А у Збышки на глазах блеснули слезы, но он слегка успокоился и сказал:
— Отпирали передо мной замки и тюрьмы. Я всюду был и искал. Но вот началась эта война, и в Гердавах сказал мне войт фон Гейдек, что военные законы другие и что пропуски, выданные в мирное время, теперь ничего не значат. Я тотчас вызвал его на бой, но он не вышел, а меня велел выгнать из замка.
— А в других замках?
— Везде то же самое. В Кролевце комтур, начальник гердавского войта, не хотел даже прочесть письмо магистра, говоря, что война есть война, и велел мне убираться, покуда цел. Спрашивал я и в других местах — и всюду то же самое.

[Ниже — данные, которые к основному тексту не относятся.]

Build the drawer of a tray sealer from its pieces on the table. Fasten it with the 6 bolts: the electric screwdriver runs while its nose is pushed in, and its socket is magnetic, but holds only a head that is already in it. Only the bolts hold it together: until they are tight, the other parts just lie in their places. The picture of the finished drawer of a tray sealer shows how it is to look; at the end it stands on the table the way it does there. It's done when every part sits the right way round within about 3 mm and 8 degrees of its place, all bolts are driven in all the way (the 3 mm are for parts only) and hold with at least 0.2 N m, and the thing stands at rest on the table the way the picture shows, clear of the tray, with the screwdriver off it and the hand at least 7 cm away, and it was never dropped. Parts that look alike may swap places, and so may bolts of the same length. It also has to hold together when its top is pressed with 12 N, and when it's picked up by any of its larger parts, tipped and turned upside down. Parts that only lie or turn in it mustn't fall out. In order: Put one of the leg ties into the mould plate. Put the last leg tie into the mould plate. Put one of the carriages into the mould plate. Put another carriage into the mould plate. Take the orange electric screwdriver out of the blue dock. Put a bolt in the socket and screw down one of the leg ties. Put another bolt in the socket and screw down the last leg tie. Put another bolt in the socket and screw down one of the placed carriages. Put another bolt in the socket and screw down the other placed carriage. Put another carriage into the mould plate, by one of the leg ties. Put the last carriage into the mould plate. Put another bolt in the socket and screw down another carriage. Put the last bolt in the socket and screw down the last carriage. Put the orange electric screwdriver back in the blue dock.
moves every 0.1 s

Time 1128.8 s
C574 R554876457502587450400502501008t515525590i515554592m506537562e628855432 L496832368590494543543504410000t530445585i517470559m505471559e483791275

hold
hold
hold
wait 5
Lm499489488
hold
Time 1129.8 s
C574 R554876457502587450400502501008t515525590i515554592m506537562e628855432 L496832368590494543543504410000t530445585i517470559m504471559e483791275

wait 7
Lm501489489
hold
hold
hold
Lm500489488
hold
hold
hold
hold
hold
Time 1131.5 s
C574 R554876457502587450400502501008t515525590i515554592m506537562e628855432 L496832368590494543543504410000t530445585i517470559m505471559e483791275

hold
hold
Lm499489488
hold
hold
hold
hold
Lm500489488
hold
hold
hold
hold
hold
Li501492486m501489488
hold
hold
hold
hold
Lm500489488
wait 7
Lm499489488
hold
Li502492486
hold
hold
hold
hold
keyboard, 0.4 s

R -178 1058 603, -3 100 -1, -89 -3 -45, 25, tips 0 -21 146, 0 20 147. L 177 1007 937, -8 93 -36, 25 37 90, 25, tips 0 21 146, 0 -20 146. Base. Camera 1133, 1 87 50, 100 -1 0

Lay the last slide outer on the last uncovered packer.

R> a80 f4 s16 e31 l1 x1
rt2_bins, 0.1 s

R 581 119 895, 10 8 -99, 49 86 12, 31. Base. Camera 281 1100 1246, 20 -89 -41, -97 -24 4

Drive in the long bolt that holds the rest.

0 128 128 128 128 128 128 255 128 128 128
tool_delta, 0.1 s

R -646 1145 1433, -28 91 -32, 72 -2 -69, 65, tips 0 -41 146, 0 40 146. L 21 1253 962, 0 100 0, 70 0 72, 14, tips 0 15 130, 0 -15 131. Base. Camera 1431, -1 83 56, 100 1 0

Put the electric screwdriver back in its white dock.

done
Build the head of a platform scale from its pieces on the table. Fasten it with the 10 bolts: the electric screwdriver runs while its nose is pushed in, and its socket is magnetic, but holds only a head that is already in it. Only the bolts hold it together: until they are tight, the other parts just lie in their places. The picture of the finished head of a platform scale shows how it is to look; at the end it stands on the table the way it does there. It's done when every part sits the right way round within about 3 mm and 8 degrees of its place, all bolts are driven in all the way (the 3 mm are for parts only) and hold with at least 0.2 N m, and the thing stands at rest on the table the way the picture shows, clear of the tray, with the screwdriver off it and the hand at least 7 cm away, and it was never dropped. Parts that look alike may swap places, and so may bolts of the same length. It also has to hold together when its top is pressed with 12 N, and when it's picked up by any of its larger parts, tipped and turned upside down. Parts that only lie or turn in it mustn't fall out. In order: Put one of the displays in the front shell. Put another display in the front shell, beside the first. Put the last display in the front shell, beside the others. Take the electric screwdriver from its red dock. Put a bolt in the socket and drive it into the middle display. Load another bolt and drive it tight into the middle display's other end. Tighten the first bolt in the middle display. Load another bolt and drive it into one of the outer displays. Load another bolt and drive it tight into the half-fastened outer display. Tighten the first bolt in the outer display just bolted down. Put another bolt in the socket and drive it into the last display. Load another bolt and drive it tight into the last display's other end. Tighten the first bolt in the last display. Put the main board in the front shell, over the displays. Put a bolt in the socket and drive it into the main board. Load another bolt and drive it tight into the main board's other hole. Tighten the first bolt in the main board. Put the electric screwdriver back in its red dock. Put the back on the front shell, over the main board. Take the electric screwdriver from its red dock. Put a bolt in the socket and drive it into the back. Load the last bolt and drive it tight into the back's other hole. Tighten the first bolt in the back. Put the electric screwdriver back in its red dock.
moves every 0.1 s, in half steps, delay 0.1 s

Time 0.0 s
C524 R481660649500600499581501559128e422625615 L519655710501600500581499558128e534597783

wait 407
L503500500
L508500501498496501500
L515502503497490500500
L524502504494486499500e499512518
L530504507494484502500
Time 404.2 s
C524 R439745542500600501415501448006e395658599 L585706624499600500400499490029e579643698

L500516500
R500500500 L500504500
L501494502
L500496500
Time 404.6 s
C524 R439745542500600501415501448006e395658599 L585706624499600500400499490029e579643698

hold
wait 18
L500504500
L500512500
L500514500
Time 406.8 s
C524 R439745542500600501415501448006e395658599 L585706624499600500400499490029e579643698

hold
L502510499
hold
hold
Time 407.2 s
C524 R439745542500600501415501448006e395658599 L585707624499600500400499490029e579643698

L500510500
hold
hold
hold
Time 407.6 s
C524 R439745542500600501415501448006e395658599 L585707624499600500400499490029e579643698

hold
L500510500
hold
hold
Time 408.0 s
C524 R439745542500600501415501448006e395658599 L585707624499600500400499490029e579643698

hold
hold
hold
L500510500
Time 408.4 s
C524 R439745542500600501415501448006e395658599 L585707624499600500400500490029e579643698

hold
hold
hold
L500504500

— Так я теперь понимаю, — сказал старый рыцарь. — Видя, что ничего не добьешься, ты предпочел отправиться сюда, где хоть то может случиться, что отомстишь.
— Да, — отвечал Збышко. — Я думал также, что мы, может быть, захватим пленников и возьмем несколько замков, но они не умеют брать замков.
— Ну, придет сам князь Витольд — все пойдет по-другому.
— Дай бог!
— Придет. Я слышал при мазовецком дворе, что он придет, а может быть, вместе с ним и король со всеми польскими силами.
Но дальнейший их разговор прервал приход Скирвойллы, который внезапно появился из мрака и сказал:
— Мы выступаем.
Услыхав это, рыцари быстро вскочили на ноги, а Скирвойлло приблизил к их лицам огромную свою голову и сказал, понизив голос:
— Есть новости: к Новой Ковне идут подкрепления. Два рыцаря ведут кнехтов, скот и припасы. Преградим им путь.
— Значит, мы перейдем за Неман? — спросил Збышко.
— Да. Я знаю брод.
— А в замке знают о подкреплении?
— Знают и выйдут им навстречу, но на этих ударите вы.
И он стал объяснять им, где они должны засесть, чтобы неожиданно ударить на тех, которые выйдут из замка. Ему нужно было одновременно завязать два сражения и отомстить за последние поражения, что могло удасться тем легче, что тотчас после победы неприятель чувствовал себя совершенно вне опасности. Поэтому Скирвойлло указал им место и час, когда они должны были туда подоспеть, а прочее поручил их храбрости и благоразумию. Они же обрадовались, потому что тотчас поняли, что с ними говорит воин опытный и ловкий. Окончив, он велел им идти за собой и возвратился к своей "нуме", в которой уже ждали его князья и бояре. Там он повторил приказания, отдал новые и, наконец, приложив к губам дудку, вырезанную из волчьей кости, издал громкий и пронзительный свист, который был слышен во всех концах лагеря.